A "sale pending" sign outside a home in San Francisco last August.
Justin Sullivan
/
Getty Images
A "sale pending" sign outside a home in San Francisco last August.

Though they dipped 1 percent in December from the month before, 2012 was the best year since 2007 for sales of existing homes, the National Association of Realtors reports.

It estimates that 4.65 million previously owned homes were sold last year, up 9.2 percent from 2011 and the most since 2007's 5.03 million.

The data are the latest in a series of signs that the housing sector, which crashed when its "bubble" burst in 2008, has steadied.

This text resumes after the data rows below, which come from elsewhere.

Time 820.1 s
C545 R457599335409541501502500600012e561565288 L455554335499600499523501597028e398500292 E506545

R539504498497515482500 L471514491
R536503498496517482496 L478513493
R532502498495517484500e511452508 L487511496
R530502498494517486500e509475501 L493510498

The market has been boosted by low interest rates, prices that are still below their pre-bubble burst levels and a gradual decline in the inventory of foreclosed homes.

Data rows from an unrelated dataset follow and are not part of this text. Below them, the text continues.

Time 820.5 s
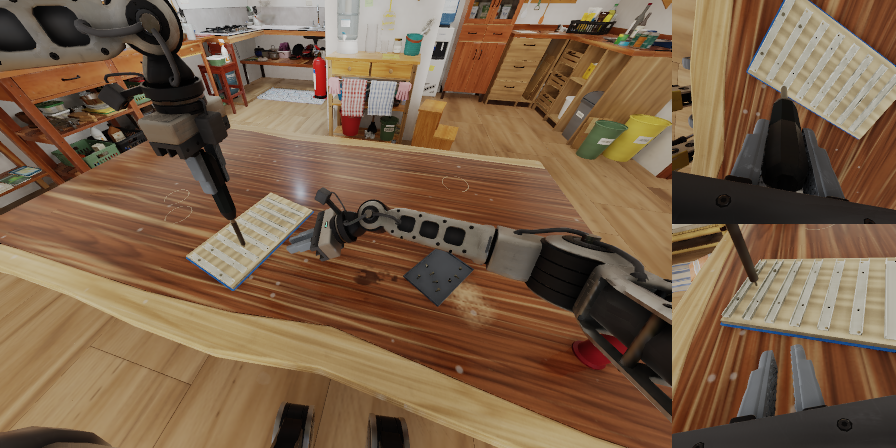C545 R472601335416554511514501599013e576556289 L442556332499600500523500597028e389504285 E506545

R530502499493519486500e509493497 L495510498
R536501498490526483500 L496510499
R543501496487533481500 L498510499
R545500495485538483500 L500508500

The association adds that:

"The national median existing-home price for all housing types was $180,800 in December, which is 11.5 percent above December 2011. This is the 10th consecutive month of year-over-year price gains, which last occurred from August 2005 to May 2006, and is the strongest increase since November 2005 when it jumped 12.9 percent.

"For all of 2012, the preliminary median existing-home price was $176,600, up 6.3 percent from $166,100 in 2011, and was the strongest annual price gain since 2005 when the median price rose 12.4 percent."

Copyright 2021 NPR. To see more, visit https://www.npr.org.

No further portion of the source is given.